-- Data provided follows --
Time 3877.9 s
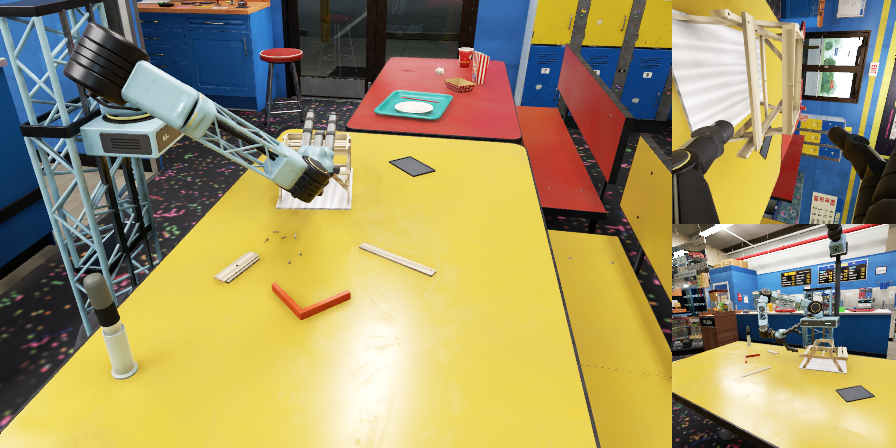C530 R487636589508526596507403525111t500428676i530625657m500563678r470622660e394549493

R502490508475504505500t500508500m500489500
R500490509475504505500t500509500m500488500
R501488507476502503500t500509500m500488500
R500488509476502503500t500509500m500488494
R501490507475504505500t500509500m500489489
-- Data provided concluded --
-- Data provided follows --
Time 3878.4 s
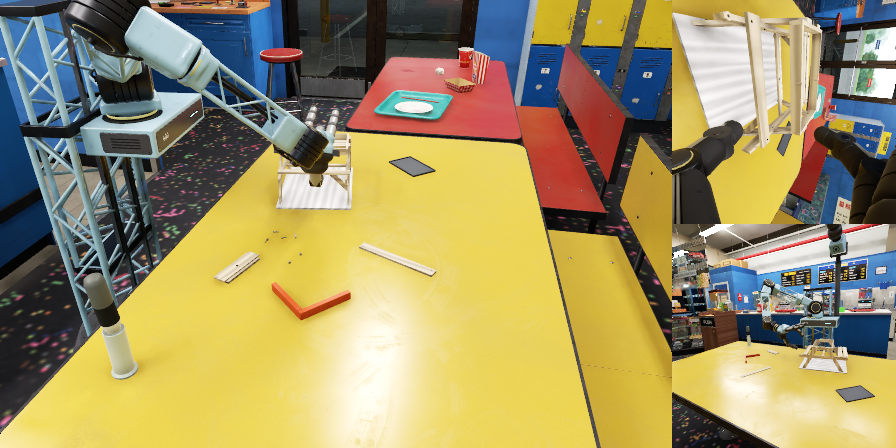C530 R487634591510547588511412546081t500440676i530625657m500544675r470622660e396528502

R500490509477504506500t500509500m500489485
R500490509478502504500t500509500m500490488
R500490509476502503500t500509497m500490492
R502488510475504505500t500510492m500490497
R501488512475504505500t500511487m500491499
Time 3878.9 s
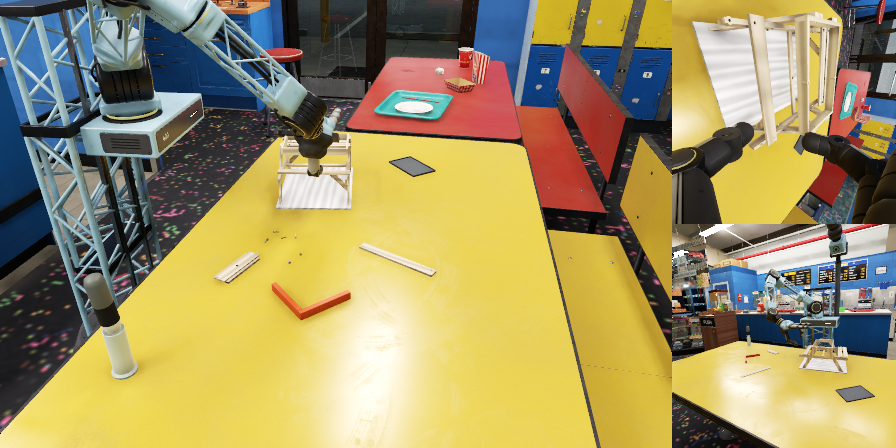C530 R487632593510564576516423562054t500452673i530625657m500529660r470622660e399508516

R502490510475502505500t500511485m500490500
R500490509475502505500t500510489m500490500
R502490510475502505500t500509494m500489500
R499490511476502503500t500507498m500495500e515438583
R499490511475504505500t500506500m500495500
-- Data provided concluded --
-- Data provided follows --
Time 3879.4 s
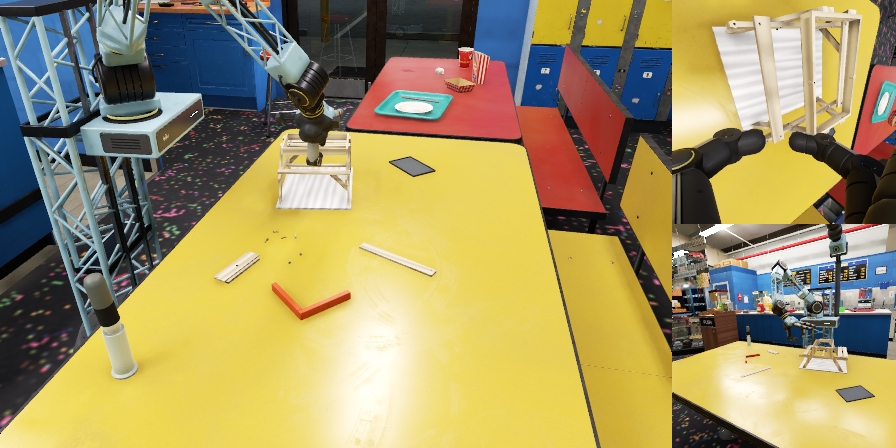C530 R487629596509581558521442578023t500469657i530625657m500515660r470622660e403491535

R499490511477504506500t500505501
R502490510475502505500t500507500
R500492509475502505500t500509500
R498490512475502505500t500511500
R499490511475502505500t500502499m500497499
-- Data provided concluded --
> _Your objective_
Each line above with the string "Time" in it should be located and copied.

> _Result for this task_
Time 3877.9 s
Time 3878.4 s
Time 3878.9 s
Time 3879.4 s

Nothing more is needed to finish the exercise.